Wednesday, August 16 – Bern
Driving through the Emmental region, we’ll visit key sites including the Trachselwald Castle, where local Anabaptists were held before transport to the Bernese capital for imprisonment or execution. Lunch at the Affoltern “Käserei” (demonstrating cheese-making). Opportunity to admire (and purchase) the folk-art creations of an Emmental potter and a family woodcarving workshop. See the historic Reformed church at Würzbrunnen, formerly a pre-Christian pagan worship site, in the heart of the densest population of Anabaptists in Bern. View the snow-crowned Alp-chain from a nearby observation tower.
Thursday, August 17 – Bern
Visit the church at Erlenbach in the Simmental where Jacob Amman was baptized, and modern reclamation has disclosed some of Switzerland’s most spectacular pre-Reformation frescoes. An expedition and lunch on the nearby Stockhorn mountain. Afternoon shopping and relaxation in city of Bern. Evening presentation in the Kreuz Hotel studio about the 1717 emigration of Mennonites from Switzerland to Pennsylvania.
Friday, August 18 – Colmar
Before leaving Switzerland, a local farmer will take us on a wagon ride up the Anabaptist climb (Täuferstieg) near Schleitheim where the first Anabaptist confession was written in 1527. Reflect at a unique monument placed in 2004 by Reformed Church leaders as an act of repentance and reconciliation between Anabaptists and their former persecutors. Lunch beside the spectacular Rhine waterfalls at Neuhausen. At the Musée Unterlinden in Colmar, view the Isenheim Altarpiece—most famous triptych in Europe.
Saturday, August 19 – Colmar
In the Alsace Region of France, we’ll walk, shop, and lunch in the quaint town of Riquewihr with its narrow streets and half-timbered houses. Visit the stunning Château du Haut-Koenigsburg—a castle high in the Vosges mountains. At Ohnenheim, a burned out mill will recall the southern signing on to the Dutch Dordrecht Confession in 1660 and the final Amish and Mennonite split 34 years later.

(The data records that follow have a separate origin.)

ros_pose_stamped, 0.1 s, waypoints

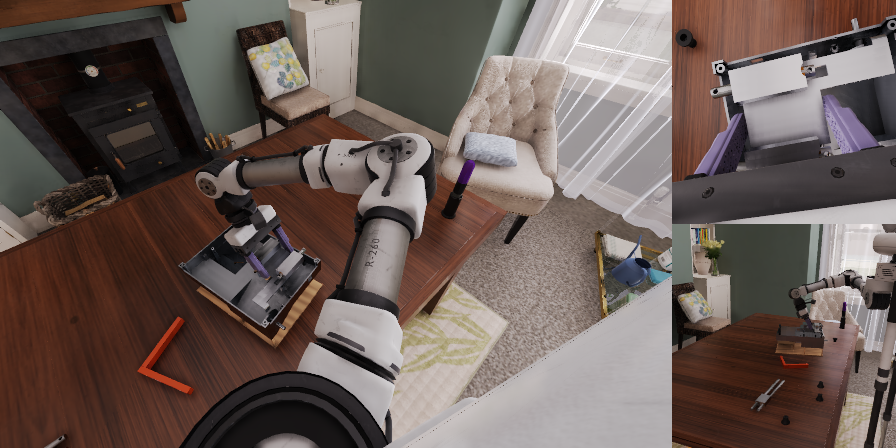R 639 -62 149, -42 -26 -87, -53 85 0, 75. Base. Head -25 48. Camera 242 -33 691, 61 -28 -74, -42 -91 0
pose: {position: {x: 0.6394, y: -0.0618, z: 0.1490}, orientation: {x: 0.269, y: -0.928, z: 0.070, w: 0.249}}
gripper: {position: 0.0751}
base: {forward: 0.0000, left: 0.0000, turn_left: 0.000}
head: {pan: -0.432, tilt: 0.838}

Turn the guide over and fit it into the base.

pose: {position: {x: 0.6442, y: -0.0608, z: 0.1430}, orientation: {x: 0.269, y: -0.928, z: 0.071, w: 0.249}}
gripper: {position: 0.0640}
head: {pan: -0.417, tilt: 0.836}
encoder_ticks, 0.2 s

Sunday, August 20 – Kraichgau Region, Sinsheim
In the hilly Kraichgau region of Southwestern Germany, source of the first Mennonite immigrants to the future Lancaster County, PA in 1710, we’ll worship at a church in Sinsheim. Along the newly created “Anabaptist Trail” (Täuferspur) we will visit the cellar in Steinsfurt where an Anabaptist congregation was arrested in 1661. Those who wish can climb the Tower at Steinsberg for a 360-degree view of the Kraichgau landscape.

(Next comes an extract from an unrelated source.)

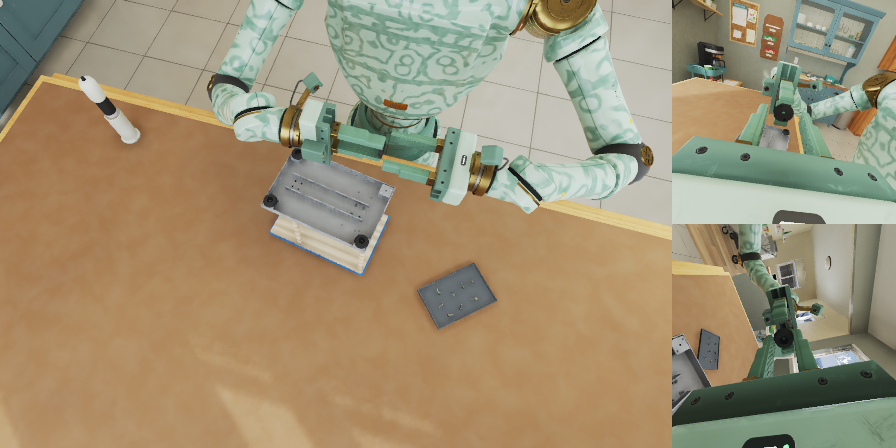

Monday, August 21 – Kraichgau Region
Today we’ll finish the Kraichgau’s Anabaptist trail with a stop at the Unterbiegelhof, a Mennonite farm. On the way to the Palatinate, we will visit the monument commemorating Martin Luther’s confrontation with Emperor Charles V, when Luther stated, “My conscience is captive to the Word of God.”
Tuesday, August 22 – Palatinate Region
In the fabulously fertile Palatinate region, we’ll visit the semi-communal Mennonite village of Weierhof, including the Mennonitische Forschungsstelle, Germany’s only major Mennonite archives. Nearby are the smaller Pfrimmerhof and other family farms (hofs) we can visit depending on our group’s family connections.
Wednesday, August 23 – Rhine to Cologne
A cruise down the Rhine will take us past magnificent castles, hillside vineyards and the dangerous Lorelei narrows. Later in Cologne, see the twin-towered Gothic cathedral, possibly Europe’s best known church building. Nearby are Roman ruins and a teeming street of stores for last-minute souvenir shopping.
Thursday, August 24 – Home
Drive to Frankfurt and depart on flights for home.